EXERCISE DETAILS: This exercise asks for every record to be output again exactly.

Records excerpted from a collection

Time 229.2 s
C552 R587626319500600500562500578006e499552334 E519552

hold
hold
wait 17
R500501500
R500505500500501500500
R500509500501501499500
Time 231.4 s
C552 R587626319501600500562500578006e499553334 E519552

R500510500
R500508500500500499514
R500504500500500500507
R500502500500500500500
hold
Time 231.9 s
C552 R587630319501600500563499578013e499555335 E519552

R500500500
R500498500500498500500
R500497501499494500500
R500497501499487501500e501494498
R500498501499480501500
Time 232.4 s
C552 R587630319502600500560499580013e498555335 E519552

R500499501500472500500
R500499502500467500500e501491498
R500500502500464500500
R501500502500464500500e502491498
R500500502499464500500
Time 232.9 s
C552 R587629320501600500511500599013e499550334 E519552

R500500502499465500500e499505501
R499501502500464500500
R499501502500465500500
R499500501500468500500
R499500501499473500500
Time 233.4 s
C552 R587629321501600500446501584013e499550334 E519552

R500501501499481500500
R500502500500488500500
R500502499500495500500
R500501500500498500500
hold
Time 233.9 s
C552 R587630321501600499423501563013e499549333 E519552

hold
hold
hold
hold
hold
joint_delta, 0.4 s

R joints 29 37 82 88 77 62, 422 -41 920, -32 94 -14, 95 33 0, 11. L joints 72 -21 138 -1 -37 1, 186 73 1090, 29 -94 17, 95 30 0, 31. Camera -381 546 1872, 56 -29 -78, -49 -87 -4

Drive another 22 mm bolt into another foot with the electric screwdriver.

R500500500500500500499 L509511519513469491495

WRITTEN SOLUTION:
Time 229.2 s
C552 R587626319500600500562500578006e499552334 E519552

hold
hold
wait 17
R500501500
R500505500500501500500
R500509500501501499500
Time 231.4 s
C552 R587626319501600500562500578006e499553334 E519552

R500510500
R500508500500500499514
R500504500500500500507
R500502500500500500500
hold
Time 231.9 s
C552 R587630319501600500563499578013e499555335 E519552

R500500500
R500498500500498500500
R500497501499494500500
R500497501499487501500e501494498
R500498501499480501500
Time 232.4 s
C552 R587630319502600500560499580013e498555335 E519552

R500499501500472500500
R500499502500467500500e501491498
R500500502500464500500
R501500502500464500500e502491498
R500500502499464500500
Time 232.9 s
C552 R587629320501600500511500599013e499550334 E519552

R500500502499465500500e499505501
R499501502500464500500
R499501502500465500500
R499500501500468500500
R499500501499473500500
Time 233.4 s
C552 R587629321501600500446501584013e499550334 E519552

R500501501499481500500
R500502500500488500500
R500502499500495500500
R500501500500498500500
hold
Time 233.9 s
C552 R587630321501600499423501563013e499549333 E519552

hold
hold
hold
hold
hold
joint_delta, 0.4 s

R joints 29 37 82 88 77 62, 422 -41 920, -32 94 -14, 95 33 0, 11. L joints 72 -21 138 -1 -37 1, 186 73 1090, 29 -94 17, 95 30 0, 31. Camera -381 546 1872, 56 -29 -78, -49 -87 -4

Drive another 22 mm bolt into another foot with the electric screwdriver.

R500500500500500500499 L509511519513469491495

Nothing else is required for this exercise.